圖 1 電影《沖動(Impulse)》(2008)、類型“懸疑/驚悚”

下面 Python 腳本把 movies.dat 文件中的數據轉換成 JSON 格式,以便導入 Elasticsearch:

import re
import json
count=0
with open('movies.dat','rb') as csv_file:
   content = csv_file.readlines()
   for line in content:
        fixed = re.sub("::", "\t", line).rstrip().split("\t")
   if len(fixed)==3:
          title = re.sub(" \(.*\)$", "", re.sub('"','', fixed[1]))
          genre = fixed[2].split('|')
          print '{ "create" : { "_index" : "bigmovie", "_type" : "film",
          "_id" : "%s" } }' %  fixed[0]
          print '{ "id": "%s", "title" : "%s", "year":"%s" , "genre":%s }'
          % (fixed[0],title, fixed[1][-5:-1], json.dumps(genre))

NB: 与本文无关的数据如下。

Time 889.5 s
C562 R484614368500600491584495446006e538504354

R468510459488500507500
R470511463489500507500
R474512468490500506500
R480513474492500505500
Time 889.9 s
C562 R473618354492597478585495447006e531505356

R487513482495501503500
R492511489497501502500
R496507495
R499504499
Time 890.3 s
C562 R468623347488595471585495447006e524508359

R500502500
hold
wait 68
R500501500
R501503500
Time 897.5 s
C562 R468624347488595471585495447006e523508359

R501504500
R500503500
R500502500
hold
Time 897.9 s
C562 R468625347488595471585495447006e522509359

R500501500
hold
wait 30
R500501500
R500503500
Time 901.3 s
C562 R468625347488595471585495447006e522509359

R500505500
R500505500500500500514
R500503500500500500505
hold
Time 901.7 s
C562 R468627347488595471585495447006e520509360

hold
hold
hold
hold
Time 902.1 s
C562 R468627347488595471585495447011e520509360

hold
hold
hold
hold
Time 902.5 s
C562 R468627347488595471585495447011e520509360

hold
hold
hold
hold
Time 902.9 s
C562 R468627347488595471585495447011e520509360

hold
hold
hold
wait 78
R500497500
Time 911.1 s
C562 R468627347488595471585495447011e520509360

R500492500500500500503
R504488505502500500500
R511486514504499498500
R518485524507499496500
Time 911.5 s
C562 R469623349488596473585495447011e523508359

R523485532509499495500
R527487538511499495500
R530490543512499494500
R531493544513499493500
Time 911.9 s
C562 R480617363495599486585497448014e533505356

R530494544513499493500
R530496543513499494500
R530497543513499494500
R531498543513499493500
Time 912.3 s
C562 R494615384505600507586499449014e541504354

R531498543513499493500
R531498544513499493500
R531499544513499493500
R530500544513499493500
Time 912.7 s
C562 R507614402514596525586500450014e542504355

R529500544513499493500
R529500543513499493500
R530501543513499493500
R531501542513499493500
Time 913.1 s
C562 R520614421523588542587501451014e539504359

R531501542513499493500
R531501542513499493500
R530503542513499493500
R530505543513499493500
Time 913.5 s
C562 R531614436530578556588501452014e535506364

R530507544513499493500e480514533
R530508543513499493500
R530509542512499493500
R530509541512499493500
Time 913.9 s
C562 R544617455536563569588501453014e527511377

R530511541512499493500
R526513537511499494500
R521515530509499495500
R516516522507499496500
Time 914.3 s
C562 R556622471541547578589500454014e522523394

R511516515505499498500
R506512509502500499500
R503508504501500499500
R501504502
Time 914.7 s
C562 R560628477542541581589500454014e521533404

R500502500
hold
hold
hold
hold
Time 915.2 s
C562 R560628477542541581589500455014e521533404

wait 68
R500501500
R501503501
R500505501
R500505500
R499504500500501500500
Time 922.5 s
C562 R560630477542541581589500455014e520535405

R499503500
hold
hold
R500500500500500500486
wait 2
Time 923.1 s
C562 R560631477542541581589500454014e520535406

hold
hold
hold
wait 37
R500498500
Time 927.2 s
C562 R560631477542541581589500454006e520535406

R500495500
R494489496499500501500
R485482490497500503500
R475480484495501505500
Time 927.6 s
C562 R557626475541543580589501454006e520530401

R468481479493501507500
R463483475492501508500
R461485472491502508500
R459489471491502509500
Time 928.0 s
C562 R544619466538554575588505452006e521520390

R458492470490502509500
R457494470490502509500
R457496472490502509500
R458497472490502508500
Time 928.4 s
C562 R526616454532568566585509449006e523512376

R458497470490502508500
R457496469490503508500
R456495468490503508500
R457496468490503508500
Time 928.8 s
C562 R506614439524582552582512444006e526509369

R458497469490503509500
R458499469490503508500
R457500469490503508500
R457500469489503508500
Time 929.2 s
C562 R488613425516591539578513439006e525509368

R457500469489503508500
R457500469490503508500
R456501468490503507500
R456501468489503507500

運行該 Python 文件,轉換結果輸出到 index.json:

$ python index.py > index.json

將產生如下 Elasticsearch 需要的格式:

{ "create" : { "_index" : "bigmovie", "_type" : "film", "_id" : "1" } }
{ "id": "1", "title" : "Toy Story", "year":"1995" , "genre":["Adventure", "Animation", "Children", "Comedy", "Fantasy"] }
{ "create" : { "_index" : "bigmovie", "_type" : "film", "_id" : "2" } }
{ "id": "2", "title" : "Jumanji", "year":"1995" , "genre":["Adventure", "Children", "Fantasy"] }

文件中的每行創建索引和類型,並添加電影信息。這是利用 Elasticsearch 批量導入數據。

Elasticsearch 批量 API 可以執行對索引的操作,用同一個 API,不同的 http 請求(如 get、put、post、delete)。下面命令讓 Elasticsearch 批量加載 index.json 文中的內容:

curl -s -XPOST localhost:9200/_bulk --data-binary @index.json; echo

加載電影信息后,你就可以利用 REST API 進行查詢了。你也可以使用 Chrome 的 Elasticsearch 插件——Sense 進行操作(Kibana 4 提供的一個插件)。示例如下所示:

下面是檢索 id 為 1237的電影:

Step 2: 使用 Mahout 從用戶評分數據中創建 Movie indicators


評分包含在 ratings.dat 文件中。該文件每行表示某個用戶對某個電影的評分,格式如下所示:

UserID::MovieID::Rating::Timestamp

例如:

71567::2294::5::912577968
71567::2338::2::912578016

ratings.data 文件用 "::" 做分隔符,轉換成 tab 后 Mahout 才能使用。可以用 sed 命令把 :: 替換成 tab:

sed -i 's/::/\t/g' ratings.dat

該命令打開文件,把"::" 替換成"\t" 后,重新保存。Updates are only supported with MapR NFS and thus this command probably won't work on other NFS-on-Hadoop implementations. MapR Direct Access NFS allows files to be modified (supports random reads and writes) and accessed via mounting the Hadoop cluster over NFS.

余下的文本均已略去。